Blended hydrogen atom abstraction and proton-coupled electron transfer mechanisms of closed-shell molecules

The paper addresses the surging topic of H-abstractions by closed-shell molecules, such as MnO ₄ ^-, α-methylstyrene, ketones, metal-oxo reagents, etc. It is found that in the normal hydrogen atom transfer (HAT) regime, closed-shell abstractors require high barriers for H-abstraction. Under certain conditions a closed-shell abstractor can bypass this penalty via a proton-coupled electron transfer (PCET) mechanism. This occurs mainly in the identity reactions, e.g. MnO ₄ ^- abstracting a hydrogen atom from MnO ₄H ^-·, but not in the corresponding non-identity reactions with alkanes. The usage of the valence bond (VB) diagram model allows us to characterize the HAT/PCET mechanistic relationship and bridge their reactivity patterns.
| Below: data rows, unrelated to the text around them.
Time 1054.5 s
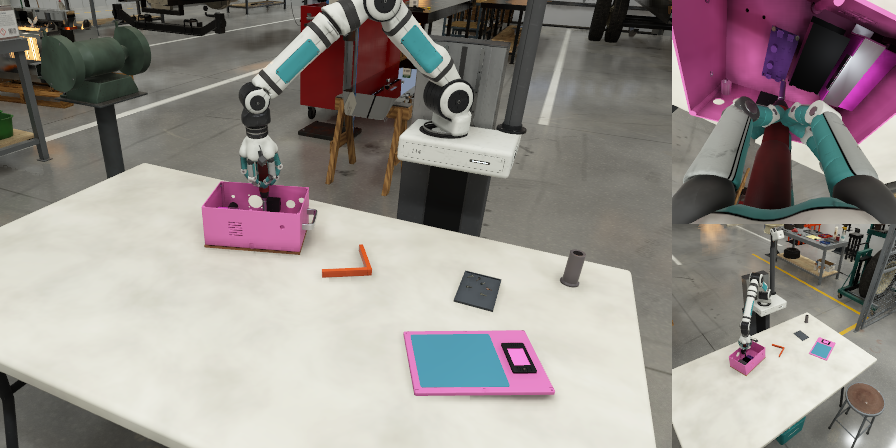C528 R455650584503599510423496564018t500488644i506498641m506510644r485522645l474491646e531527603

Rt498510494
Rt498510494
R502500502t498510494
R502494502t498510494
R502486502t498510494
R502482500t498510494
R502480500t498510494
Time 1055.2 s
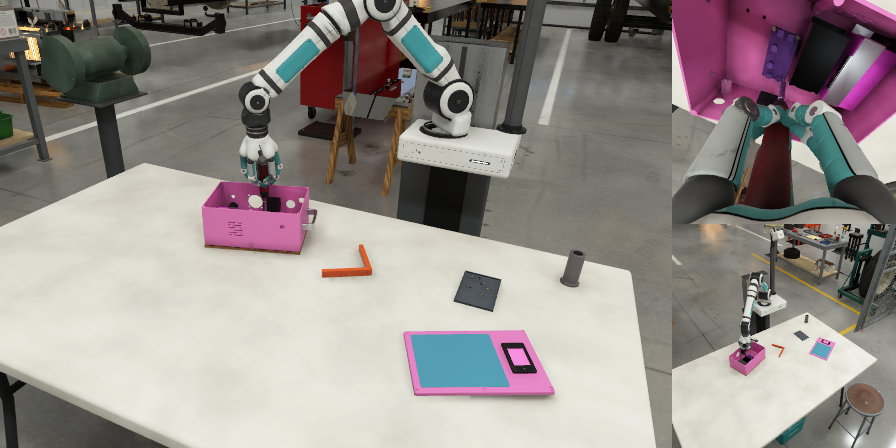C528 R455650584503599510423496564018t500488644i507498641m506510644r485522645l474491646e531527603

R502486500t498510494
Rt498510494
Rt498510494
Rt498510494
It is thus shown that in the normal HAT regime, high barriers for closed-shell abstractors occur due to the additional promotion energy that is required in order to create a radical center and "prepare" the abstractor for H-abstraction. Mixing of the PCET states into the HAT states mitigates however these high barriers. The variable HAT/PCET mixing in a reaction series is discussed and its consequences for reactivity are outlined. It is shown that non-identity reactions sample PCET characters that depend, among other factors, on the C-H bond strength of the alkane, and hence may cause the Marcus analysis to produce different identity barriers for the same identity reaction.